Valerio is very old school.  He had always eschewed modern harvesting techniques in favor of picking olives by hand...the old fashioned way.

But last year one of his friends who was helping with the harvest fell out of a tree and broke his leg.













...so this year, his wife Tina used a mechanical vibrating pitchfork to shake the olives out of the trees.


















When we finished the first tree, things looked a bit sparse.


Three years ago, this net would have been covered with a plush carpet of olives.







Three years ago, the harvest from one mature tree would have filled this tub.

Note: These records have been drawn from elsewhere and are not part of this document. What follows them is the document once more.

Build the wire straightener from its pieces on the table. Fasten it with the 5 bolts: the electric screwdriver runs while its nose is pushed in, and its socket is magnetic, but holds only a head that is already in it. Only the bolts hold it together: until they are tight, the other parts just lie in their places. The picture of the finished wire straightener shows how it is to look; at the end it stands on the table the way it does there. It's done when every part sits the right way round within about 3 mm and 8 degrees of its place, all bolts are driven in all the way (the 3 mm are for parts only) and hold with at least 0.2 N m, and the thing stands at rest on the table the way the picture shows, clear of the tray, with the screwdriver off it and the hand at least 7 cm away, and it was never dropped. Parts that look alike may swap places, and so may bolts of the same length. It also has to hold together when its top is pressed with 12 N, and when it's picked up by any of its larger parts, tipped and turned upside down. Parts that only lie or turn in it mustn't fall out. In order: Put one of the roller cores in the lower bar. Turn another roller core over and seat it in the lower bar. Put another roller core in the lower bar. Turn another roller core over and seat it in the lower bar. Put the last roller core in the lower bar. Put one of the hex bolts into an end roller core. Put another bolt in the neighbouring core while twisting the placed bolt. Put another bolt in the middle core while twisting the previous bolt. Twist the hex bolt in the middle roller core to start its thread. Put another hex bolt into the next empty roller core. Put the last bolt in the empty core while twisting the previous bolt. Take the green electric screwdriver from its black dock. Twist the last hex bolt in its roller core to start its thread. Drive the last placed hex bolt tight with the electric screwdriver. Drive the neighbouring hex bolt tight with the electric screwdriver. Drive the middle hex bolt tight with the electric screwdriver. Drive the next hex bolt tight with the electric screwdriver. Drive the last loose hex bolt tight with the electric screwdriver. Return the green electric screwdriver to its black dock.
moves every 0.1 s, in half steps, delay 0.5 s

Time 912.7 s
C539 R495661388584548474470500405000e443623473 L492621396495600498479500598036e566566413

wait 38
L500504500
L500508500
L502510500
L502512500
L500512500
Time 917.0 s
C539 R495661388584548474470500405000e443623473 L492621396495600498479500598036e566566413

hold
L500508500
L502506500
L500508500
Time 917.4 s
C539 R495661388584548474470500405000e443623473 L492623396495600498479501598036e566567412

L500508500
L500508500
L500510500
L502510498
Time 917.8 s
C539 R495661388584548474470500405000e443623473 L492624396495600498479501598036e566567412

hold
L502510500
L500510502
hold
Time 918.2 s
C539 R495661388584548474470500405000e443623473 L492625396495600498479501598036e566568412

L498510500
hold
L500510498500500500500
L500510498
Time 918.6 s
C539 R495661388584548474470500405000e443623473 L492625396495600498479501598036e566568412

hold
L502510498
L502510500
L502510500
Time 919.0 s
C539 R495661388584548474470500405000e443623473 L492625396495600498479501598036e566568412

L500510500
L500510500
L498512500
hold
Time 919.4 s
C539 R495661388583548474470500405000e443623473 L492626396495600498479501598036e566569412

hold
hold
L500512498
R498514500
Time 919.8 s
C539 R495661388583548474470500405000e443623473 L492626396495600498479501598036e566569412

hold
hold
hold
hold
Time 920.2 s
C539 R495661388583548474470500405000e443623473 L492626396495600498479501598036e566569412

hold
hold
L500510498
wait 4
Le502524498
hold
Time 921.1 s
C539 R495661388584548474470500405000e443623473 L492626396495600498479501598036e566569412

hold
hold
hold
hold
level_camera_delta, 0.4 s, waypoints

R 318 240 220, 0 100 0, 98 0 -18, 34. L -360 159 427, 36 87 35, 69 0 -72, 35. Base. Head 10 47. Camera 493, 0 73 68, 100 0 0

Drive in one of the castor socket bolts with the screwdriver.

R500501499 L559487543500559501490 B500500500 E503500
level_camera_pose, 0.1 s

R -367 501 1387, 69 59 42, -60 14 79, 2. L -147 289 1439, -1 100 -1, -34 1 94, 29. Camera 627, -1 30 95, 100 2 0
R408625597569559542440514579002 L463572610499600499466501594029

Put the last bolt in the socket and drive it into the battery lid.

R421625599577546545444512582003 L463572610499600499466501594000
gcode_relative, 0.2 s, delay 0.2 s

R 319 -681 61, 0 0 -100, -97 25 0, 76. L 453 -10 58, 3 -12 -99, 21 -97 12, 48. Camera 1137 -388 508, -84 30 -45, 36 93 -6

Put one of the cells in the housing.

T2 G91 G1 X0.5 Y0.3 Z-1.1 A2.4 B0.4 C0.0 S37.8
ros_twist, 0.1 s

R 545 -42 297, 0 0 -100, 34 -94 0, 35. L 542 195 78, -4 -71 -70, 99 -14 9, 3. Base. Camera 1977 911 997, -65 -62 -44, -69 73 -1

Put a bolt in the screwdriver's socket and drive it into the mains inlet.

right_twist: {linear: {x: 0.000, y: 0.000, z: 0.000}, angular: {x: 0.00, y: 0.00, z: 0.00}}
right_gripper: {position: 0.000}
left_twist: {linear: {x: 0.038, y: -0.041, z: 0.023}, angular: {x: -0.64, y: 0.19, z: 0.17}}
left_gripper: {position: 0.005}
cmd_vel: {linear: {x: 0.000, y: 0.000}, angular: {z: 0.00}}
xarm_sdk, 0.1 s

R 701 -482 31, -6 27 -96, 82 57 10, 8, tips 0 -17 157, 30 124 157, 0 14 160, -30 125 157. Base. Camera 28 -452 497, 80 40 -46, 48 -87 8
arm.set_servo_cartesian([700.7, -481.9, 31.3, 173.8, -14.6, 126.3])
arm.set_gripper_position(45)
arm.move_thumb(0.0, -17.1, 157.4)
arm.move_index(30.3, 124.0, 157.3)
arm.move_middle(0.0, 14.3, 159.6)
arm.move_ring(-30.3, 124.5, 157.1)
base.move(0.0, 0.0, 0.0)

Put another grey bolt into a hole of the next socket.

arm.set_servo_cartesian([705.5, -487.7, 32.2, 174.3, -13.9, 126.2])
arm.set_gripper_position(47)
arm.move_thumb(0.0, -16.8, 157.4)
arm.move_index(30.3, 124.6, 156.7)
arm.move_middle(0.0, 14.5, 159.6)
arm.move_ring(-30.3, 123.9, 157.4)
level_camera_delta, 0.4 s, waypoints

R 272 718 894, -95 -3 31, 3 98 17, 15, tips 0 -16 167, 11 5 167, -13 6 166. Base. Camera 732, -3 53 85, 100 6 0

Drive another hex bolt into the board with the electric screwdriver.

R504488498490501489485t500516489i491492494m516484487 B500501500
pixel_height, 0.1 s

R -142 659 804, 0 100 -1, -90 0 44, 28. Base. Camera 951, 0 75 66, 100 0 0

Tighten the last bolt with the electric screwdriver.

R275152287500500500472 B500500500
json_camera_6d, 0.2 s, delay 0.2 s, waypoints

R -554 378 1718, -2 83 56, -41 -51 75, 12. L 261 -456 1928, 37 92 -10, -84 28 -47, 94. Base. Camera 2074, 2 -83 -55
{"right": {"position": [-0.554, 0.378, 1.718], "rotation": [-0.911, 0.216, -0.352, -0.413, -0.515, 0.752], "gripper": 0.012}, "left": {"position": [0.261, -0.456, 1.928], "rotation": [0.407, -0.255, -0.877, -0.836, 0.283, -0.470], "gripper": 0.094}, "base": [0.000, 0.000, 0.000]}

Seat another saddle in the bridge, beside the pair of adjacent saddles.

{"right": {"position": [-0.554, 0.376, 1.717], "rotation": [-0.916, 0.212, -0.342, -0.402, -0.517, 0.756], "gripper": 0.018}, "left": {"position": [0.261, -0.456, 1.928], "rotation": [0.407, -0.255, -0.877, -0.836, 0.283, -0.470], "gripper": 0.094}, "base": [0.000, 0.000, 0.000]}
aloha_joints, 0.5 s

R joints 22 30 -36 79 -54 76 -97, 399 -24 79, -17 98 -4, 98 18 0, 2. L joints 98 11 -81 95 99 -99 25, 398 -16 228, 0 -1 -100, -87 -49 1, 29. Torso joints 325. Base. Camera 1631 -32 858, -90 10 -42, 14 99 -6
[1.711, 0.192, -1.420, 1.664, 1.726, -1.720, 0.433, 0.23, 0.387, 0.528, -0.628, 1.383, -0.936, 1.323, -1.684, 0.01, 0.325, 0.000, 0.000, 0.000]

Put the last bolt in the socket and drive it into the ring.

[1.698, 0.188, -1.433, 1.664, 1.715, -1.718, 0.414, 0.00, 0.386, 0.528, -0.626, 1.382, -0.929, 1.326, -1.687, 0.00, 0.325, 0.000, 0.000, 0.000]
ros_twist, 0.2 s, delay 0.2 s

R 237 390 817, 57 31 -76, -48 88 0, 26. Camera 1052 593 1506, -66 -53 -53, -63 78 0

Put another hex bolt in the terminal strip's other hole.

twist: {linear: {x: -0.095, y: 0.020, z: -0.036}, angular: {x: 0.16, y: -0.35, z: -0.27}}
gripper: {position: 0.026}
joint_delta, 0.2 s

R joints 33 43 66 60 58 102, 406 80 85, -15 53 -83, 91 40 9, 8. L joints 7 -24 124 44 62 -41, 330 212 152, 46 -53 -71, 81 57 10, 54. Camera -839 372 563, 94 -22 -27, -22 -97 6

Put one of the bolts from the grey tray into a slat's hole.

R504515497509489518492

This year...take a look for yourself.


Seventy-five kilometers north of us, near Florence, our friends Brett and Piero got no oil at all from their trees.












Harvesting olives is not rocket science...which is why Valerio allows Roger to help.




















Much more tricky is laying the nets out on the steep hillsides in a way that keeps the olives from rolling off.













Black olives, the mature ones, produce the most oil.  But the green ones give the fresh oil a sharp peppery taste unlike anything you can find in the best gourmet food shop.





In three days of work, we harvested 440 lbs of olives.

They went to the press in nearby Castelmuzio...







...and the next day emerged as 35 liters of fresh oil.



A harvest much smaller than hoped for.



Enough to keep Valerio's family in oil for the year, but none of the normal surplus to trade for wine or meat.











And Carol can attest, there's nothing like the taste of fresh-pressed Tuscan olive oil.


The Tuscan model for making olive oil would never work in the United States.  In the states, some big firm would buy the entire olive harvest from all the small farmers in the area, mix all the olives together to produce an oil with consistent flavor, then market it under its own brand.





Even for Valerio, producing his own olive oil makes no economic sense.


He could buy 35 liters of cold-pressed, extra virgin, premium olive oil for far less money than three days of lost business in his leather shop, plus tool rental and processing costs.


So Roger asked him why he did it.

He said, "Wealth is not the amount of money you have in the bank but the richness of your life."